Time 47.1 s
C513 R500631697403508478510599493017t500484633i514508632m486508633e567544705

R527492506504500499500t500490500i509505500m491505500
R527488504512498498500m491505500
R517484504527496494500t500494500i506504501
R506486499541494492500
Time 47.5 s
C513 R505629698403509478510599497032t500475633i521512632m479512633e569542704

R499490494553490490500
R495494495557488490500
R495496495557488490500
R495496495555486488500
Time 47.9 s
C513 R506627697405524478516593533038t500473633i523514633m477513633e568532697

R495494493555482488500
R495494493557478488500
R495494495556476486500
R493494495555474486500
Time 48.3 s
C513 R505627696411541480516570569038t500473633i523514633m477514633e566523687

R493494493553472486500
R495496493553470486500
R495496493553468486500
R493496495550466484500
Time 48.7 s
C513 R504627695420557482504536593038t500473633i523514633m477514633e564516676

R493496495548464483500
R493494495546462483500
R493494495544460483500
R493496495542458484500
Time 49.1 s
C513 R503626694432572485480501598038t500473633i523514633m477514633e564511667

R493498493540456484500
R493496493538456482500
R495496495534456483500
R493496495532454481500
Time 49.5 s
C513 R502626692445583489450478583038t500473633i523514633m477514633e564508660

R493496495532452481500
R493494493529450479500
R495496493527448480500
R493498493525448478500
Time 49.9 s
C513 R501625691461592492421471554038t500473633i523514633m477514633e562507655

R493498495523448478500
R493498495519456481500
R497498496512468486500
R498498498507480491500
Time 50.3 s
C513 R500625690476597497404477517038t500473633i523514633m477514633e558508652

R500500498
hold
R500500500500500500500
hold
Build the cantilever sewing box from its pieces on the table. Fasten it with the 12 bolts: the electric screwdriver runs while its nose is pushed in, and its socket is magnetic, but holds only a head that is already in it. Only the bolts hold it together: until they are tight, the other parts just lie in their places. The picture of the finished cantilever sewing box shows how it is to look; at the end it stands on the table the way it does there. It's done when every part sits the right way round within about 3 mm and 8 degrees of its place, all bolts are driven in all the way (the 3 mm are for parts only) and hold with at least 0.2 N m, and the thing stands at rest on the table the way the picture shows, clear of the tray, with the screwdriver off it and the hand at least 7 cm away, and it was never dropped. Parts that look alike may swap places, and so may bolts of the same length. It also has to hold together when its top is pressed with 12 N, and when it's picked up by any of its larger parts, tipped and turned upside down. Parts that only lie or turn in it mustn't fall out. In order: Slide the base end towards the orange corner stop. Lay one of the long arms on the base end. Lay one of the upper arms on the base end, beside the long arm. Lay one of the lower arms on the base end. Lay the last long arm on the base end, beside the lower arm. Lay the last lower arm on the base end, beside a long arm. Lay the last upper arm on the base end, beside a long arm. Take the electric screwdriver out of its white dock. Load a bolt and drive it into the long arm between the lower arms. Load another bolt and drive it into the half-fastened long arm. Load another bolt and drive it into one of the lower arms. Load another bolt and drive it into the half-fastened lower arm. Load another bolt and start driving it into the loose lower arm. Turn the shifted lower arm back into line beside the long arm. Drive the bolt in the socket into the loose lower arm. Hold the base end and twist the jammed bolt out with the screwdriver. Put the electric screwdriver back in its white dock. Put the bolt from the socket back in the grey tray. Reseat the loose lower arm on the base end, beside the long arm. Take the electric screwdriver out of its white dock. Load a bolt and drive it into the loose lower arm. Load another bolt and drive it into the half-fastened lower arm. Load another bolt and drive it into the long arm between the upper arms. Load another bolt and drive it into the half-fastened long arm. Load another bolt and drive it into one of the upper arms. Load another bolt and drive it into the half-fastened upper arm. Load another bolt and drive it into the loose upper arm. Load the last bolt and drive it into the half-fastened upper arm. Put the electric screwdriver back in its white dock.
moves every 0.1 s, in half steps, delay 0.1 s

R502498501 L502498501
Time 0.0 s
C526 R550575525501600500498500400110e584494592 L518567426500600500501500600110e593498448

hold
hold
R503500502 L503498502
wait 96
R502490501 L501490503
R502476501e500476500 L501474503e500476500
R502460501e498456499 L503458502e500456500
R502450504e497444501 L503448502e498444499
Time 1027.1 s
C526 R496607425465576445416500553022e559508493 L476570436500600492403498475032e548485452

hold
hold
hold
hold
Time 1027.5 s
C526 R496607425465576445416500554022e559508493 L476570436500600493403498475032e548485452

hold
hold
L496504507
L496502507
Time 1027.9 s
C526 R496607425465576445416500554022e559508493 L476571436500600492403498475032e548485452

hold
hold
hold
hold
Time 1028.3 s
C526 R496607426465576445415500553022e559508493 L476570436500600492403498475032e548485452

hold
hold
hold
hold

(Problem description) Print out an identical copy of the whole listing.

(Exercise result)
Time 47.1 s
C513 R500631697403508478510599493017t500484633i514508632m486508633e567544705

R527492506504500499500t500490500i509505500m491505500
R527488504512498498500m491505500
R517484504527496494500t500494500i506504501
R506486499541494492500
Time 47.5 s
C513 R505629698403509478510599497032t500475633i521512632m479512633e569542704

R499490494553490490500
R495494495557488490500
R495496495557488490500
R495496495555486488500
Time 47.9 s
C513 R506627697405524478516593533038t500473633i523514633m477513633e568532697

R495494493555482488500
R495494493557478488500
R495494495556476486500
R493494495555474486500
Time 48.3 s
C513 R505627696411541480516570569038t500473633i523514633m477514633e566523687

R493494493553472486500
R495496493553470486500
R495496493553468486500
R493496495550466484500
Time 48.7 s
C513 R504627695420557482504536593038t500473633i523514633m477514633e564516676

R493496495548464483500
R493494495546462483500
R493494495544460483500
R493496495542458484500
Time 49.1 s
C513 R503626694432572485480501598038t500473633i523514633m477514633e564511667

R493498493540456484500
R493496493538456482500
R495496495534456483500
R493496495532454481500
Time 49.5 s
C513 R502626692445583489450478583038t500473633i523514633m477514633e564508660

R493496495532452481500
R493494493529450479500
R495496493527448480500
R493498493525448478500
Time 49.9 s
C513 R501625691461592492421471554038t500473633i523514633m477514633e562507655

R493498495523448478500
R493498495519456481500
R497498496512468486500
R498498498507480491500
Time 50.3 s
C513 R500625690476597497404477517038t500473633i523514633m477514633e558508652

R500500498
hold
R500500500500500500500
hold
Build the cantilever sewing box from its pieces on the table. Fasten it with the 12 bolts: the electric screwdriver runs while its nose is pushed in, and its socket is magnetic, but holds only a head that is already in it. Only the bolts hold it together: until they are tight, the other parts just lie in their places. The picture of the finished cantilever sewing box shows how it is to look; at the end it stands on the table the way it does there. It's done when every part sits the right way round within about 3 mm and 8 degrees of its place, all bolts are driven in all the way (the 3 mm are for parts only) and hold with at least 0.2 N m, and the thing stands at rest on the table the way the picture shows, clear of the tray, with the screwdriver off it and the hand at least 7 cm away, and it was never dropped. Parts that look alike may swap places, and so may bolts of the same length. It also has to hold together when its top is pressed with 12 N, and when it's picked up by any of its larger parts, tipped and turned upside down. Parts that only lie or turn in it mustn't fall out. In order: Slide the base end towards the orange corner stop. Lay one of the long arms on the base end. Lay one of the upper arms on the base end, beside the long arm. Lay one of the lower arms on the base end. Lay the last long arm on the base end, beside the lower arm. Lay the last lower arm on the base end, beside a long arm. Lay the last upper arm on the base end, beside a long arm. Take the electric screwdriver out of its white dock. Load a bolt and drive it into the long arm between the lower arms. Load another bolt and drive it into the half-fastened long arm. Load another bolt and drive it into one of the lower arms. Load another bolt and drive it into the half-fastened lower arm. Load another bolt and start driving it into the loose lower arm. Turn the shifted lower arm back into line beside the long arm. Drive the bolt in the socket into the loose lower arm. Hold the base end and twist the jammed bolt out with the screwdriver. Put the electric screwdriver back in its white dock. Put the bolt from the socket back in the grey tray. Reseat the loose lower arm on the base end, beside the long arm. Take the electric screwdriver out of its white dock. Load a bolt and drive it into the loose lower arm. Load another bolt and drive it into the half-fastened lower arm. Load another bolt and drive it into the long arm between the upper arms. Load another bolt and drive it into the half-fastened long arm. Load another bolt and drive it into one of the upper arms. Load another bolt and drive it into the half-fastened upper arm. Load another bolt and drive it into the loose upper arm. Load the last bolt and drive it into the half-fastened upper arm. Put the electric screwdriver back in its white dock.
moves every 0.1 s, in half steps, delay 0.1 s

R502498501 L502498501
Time 0.0 s
C526 R550575525501600500498500400110e584494592 L518567426500600500501500600110e593498448

hold
hold
R503500502 L503498502
wait 96
R502490501 L501490503
R502476501e500476500 L501474503e500476500
R502460501e498456499 L503458502e500456500
R502450504e497444501 L503448502e498444499
Time 1027.1 s
C526 R496607425465576445416500553022e559508493 L476570436500600492403498475032e548485452

hold
hold
hold
hold
Time 1027.5 s
C526 R496607425465576445416500554022e559508493 L476570436500600493403498475032e548485452

hold
hold
L496504507
L496502507
Time 1027.9 s
C526 R496607425465576445416500554022e559508493 L476571436500600492403498475032e548485452

hold
hold
hold
hold
Time 1028.3 s
C526 R496607426465576445415500553022e559508493 L476570436500600492403498475032e548485452

hold
hold
hold
hold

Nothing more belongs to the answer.